- Episode no.: Series 5 Episode 2
- Directed by: Juliet May & Grant Naylor
- Written by: Rob Grant & Doug Naylor
- Original air date: 27 February 1992

Guest appearances
- Jack Docherty as The Inquisitor; Jake Abraham as Second Lister; Tim Yeates as Second Kryten (uncredited); James Cormack as Thomas Allman; Duane Cox as Young Lister (uncredited) ; Carl Chase as Old Lister (uncredited) ;

Episode chronology
| ← Previous "Holoship" | Next → "Terrorform" |
- Red Dwarf V

= The Inquisitor (Red Dwarf) =

"The Inquisitor" is the second episode of science fiction sitcom Red Dwarf Series V and the twenty sixth in the series run. It was first broadcast on the British television channel BBC2 on 27 February 1992. It was written by Rob Grant and Doug Naylor, and directed by Juliet May and Grant Naylor. The episode's plot deals with a time travelling simulant who visits Red Dwarf to assess if they are worthy of their existence.

==Plot==
Arnold Rimmer (Chris Barrie), Dave Lister (Craig Charles), Kryten (Robert Llewellyn) and Cat (Danny John-Jules) find a trip out on a Starbug cut short when they are returned to Red Dwarf. The group discover it to be the work of The Inquisitor (Jack Docherty) – a self-repairing simulant who survived until the end of time, concluded that, as there was no God, the only point of existence was to lead a worthwhile life and is now time-travelling throughout history to judge all, removing from existence all he has judged unworthy of existence and replacing with others who could have been conceived in their places.
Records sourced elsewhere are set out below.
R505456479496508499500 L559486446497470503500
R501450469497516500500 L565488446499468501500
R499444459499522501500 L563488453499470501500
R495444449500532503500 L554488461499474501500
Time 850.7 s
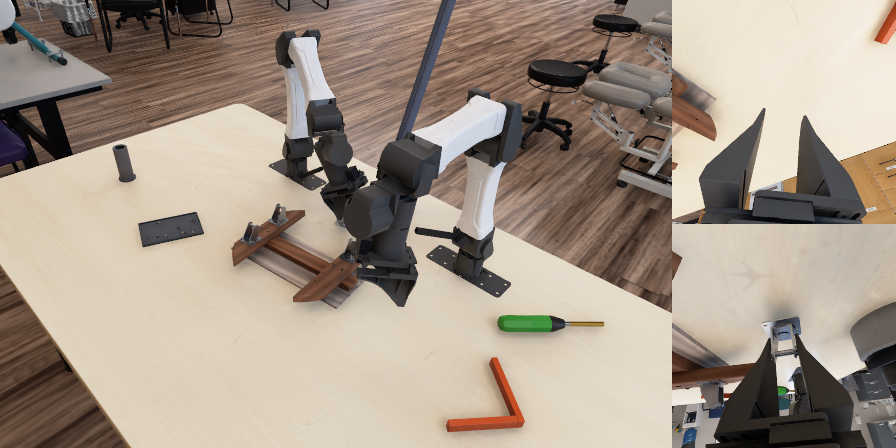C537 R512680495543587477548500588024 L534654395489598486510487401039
Each member of the group finds themselves judged by the Inquisitor through a copy of themselves, the only means of judgement that the Inquisitor deemed to be fair. While Rimmer and Cat are spared with their arguments and own low standards for their own lives, Kryten and Lister find that they have been judged to be unworthy as a result of their mechanoid programming and lack of motivation. Both find themselves removed from the time-stream. Before they are erased, a future version of Kryten arrives and amputates the Inquisitor's left hand that holds a time-manipulating gauntlet, passing it to both before he is killed, and leaving them with a cryptic clue to operating it.

Escaping from the simulant, the pair seek out their friends, but find they no longer recognise them since being removed from history. Lister attempts to convince Rimmer that he and Kryten know him and the Cat (and not to eject them from the airlock) by citing a number of embarrassing personal details about him. They also meet their un-conceived equivalents. The Inquisitor soon catches up with the pair and attempts to destroy them but inadvertently kills their replacements, allowing them to escape again partly by Lister's use of his equivalent's severed hand to open locked doors. Kryten soon works out how to use the gauntlet from the clue they received, using it to age away their restraints. Rimmer and Cat, now convinced that Lister and Kryten are friends rather than foes, are destroyed upon confronting the Inquisitor. Kryten uses the gauntlet to freeze the simulant in place. To keep the timeline coherent, Kryten uses it to go back in time and avoid a paradox. Meanwhile, Lister uses the Inquisitor's other time gauntlet to put the simulant in danger in order to bargain for his life being spared by saving his life, only for the Inquisitor to declare that he can erase him to prevent himself being endangered. Upon doing so, his gauntlet backfires, not knowing Lister had Kryten reprogramme it, causing the Inquisitor to be erased from existence, while restoring everyone and history to its original state.

==Production==
"The Inquisitor", which was the second episode to be filmed, was considered by Grant and Naylor to lead the series, but as it was heavily science fiction influenced, the casual viewer friendly Holoship was chosen to go out first instead.

With the show returning to Stage G for filming, new director Juliet May decided to shoot "Demons & Angels" first over "The Inquisitor". "Holoship" had been put back in the filming schedule because of guest star availability and "The Inquisitor" was passed on by the new director as she was still trying to make sense of the script.

Jack Docherty played The Inquisitor, James Cormack played Thomas Allman and Jake Abraham played the alternative Lister.

==Reception==
The episode was originally broadcast on the British television channel BBC2 on 27 February 1992.

In the 1992 readers' poll held by Red Dwarf Smegazine it ranked 20th out of the then 30 existing episodes.